Thank God there is still communion, the Lord’s Table. You have to show up, stand in line, dissolve your hurry-sickness, submit to the body and blood of Christ in others. The remembrance of communion includes remembering you are not an island, you are not a sovereign state, your skin is not a national boundary.
I answer social media with one loaf, one cup. Social media is what it is. I don’t dislike it. Instead, I study it as a prophet studies the signs of times, watching and turning my face toward God, and asking, “What does this mean?” It means our current cultural norm will not produce saints. Instead it will produce bloggers, talkers, drivers, wait-in-drive-thru-ers, impatience, chaotic time, exceptionalists, entitlement… harried living and tiredness… and not the unhurried rhythms of grace. Jesus walked and listened. We drive and tap.

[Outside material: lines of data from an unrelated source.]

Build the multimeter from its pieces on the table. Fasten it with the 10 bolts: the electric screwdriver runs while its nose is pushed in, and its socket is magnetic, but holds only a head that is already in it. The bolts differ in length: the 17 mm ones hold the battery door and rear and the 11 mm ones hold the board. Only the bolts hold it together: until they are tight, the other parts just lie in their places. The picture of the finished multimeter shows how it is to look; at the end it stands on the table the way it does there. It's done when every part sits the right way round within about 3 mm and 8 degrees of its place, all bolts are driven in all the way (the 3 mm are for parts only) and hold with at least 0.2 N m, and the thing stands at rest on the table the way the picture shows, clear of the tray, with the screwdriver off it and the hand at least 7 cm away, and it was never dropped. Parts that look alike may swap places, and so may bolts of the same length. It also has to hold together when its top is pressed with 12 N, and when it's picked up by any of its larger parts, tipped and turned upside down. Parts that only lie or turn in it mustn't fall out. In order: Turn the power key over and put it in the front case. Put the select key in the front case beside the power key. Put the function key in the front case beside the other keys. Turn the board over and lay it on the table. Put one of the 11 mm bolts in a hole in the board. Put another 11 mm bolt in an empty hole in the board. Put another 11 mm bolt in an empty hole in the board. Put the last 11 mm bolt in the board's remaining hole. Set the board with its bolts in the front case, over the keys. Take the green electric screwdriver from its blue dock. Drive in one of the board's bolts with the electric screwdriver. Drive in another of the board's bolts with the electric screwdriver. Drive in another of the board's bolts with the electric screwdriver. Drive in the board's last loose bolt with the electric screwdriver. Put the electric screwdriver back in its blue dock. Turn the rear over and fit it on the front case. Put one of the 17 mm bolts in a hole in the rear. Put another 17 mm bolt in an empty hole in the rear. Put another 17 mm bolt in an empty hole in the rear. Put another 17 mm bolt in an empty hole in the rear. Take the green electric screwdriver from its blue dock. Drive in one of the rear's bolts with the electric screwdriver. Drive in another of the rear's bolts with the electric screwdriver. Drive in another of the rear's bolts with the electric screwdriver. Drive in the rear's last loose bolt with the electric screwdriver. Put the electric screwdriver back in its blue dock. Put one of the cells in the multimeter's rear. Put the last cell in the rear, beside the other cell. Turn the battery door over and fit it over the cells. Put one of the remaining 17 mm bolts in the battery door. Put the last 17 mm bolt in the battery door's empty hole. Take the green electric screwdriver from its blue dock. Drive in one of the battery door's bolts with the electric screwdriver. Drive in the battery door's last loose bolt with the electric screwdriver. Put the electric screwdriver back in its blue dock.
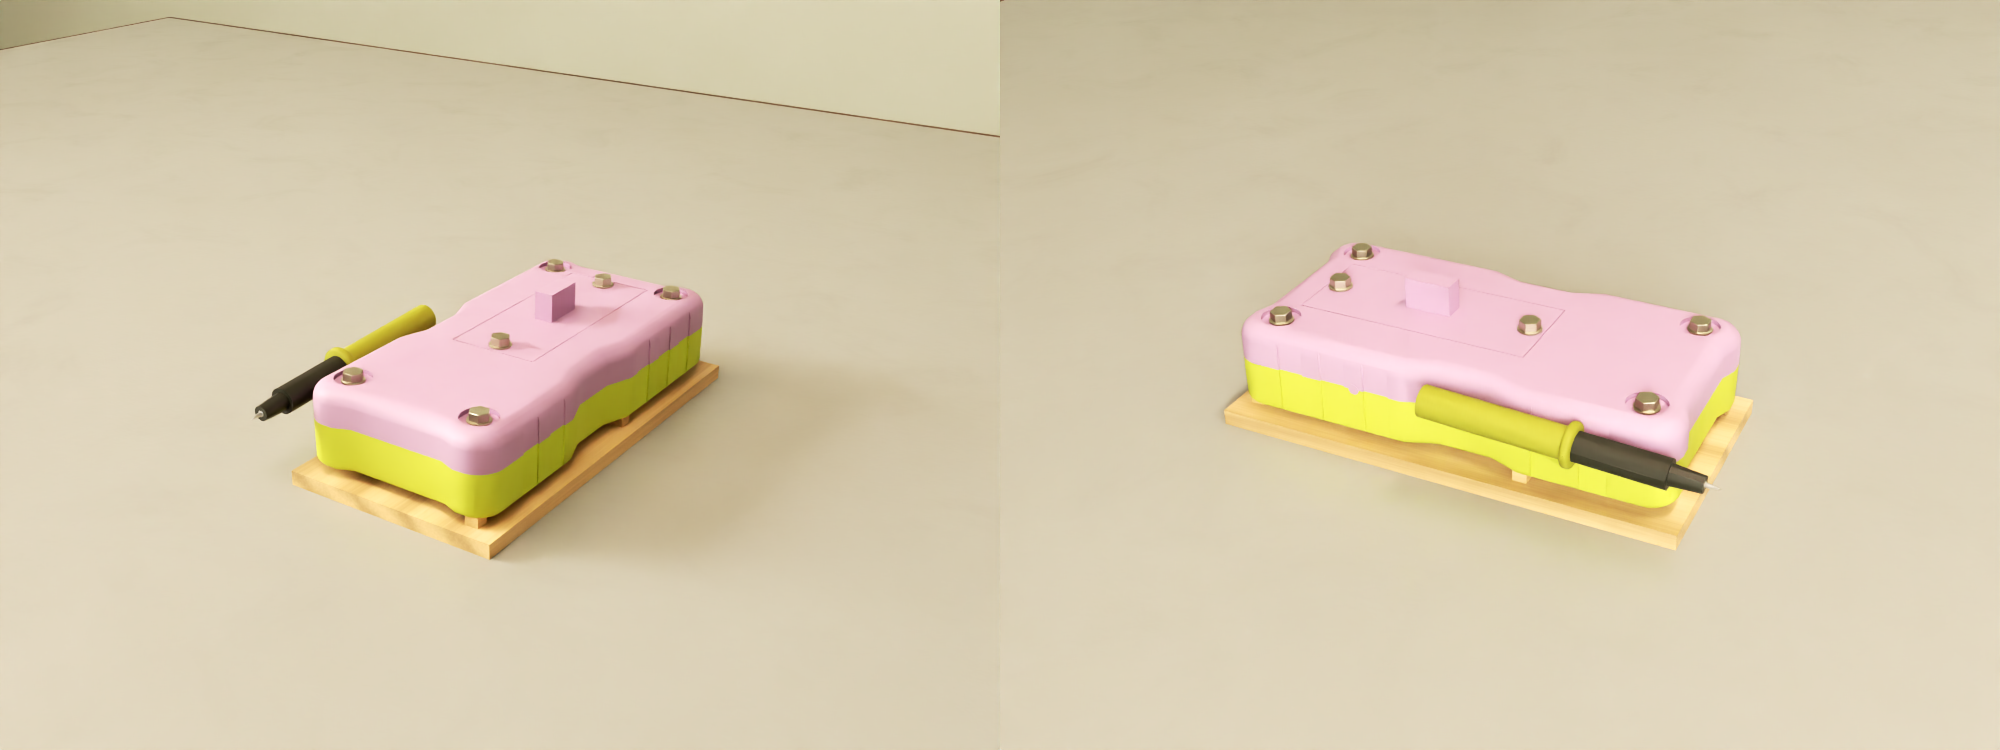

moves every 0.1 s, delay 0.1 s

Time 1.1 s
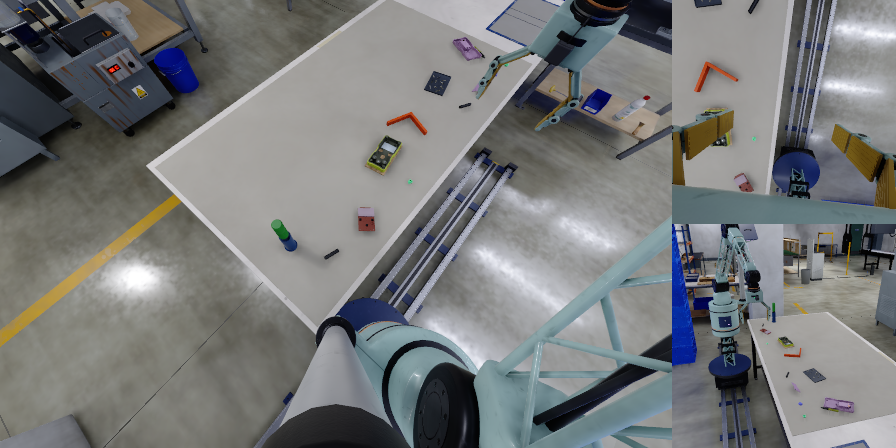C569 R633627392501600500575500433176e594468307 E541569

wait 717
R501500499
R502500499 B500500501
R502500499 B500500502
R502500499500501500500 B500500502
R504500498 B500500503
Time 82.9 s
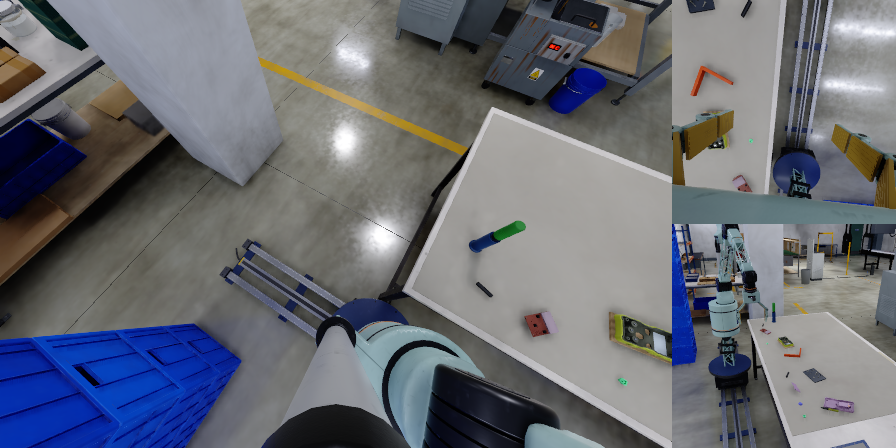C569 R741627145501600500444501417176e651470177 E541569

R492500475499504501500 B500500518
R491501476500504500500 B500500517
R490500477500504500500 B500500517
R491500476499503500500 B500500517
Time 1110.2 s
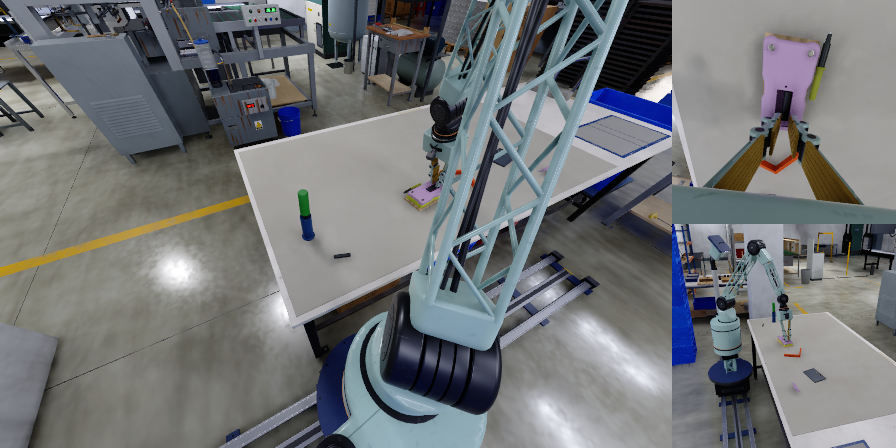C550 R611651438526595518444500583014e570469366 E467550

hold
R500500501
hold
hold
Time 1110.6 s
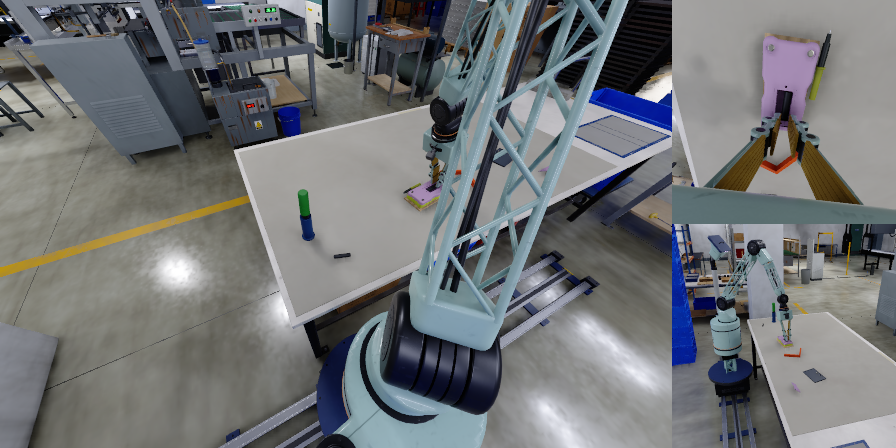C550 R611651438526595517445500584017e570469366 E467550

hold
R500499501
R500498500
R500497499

G.K. Chesterton (1920s, British) despised the automobile. He wasn’t too excited about the horse. He said a proper human (by “proper human” he meant a large British man like himself) is supposed to walk – with a stick. A proper human is supposed to use an ink well and quill to write. Sounds impossible to us nowadays. But image how slow life would be if we walked to a neighborhood market each day, and wrote with ink and quill.
So I got my blog back, and now I can, you know, write stuff quickly.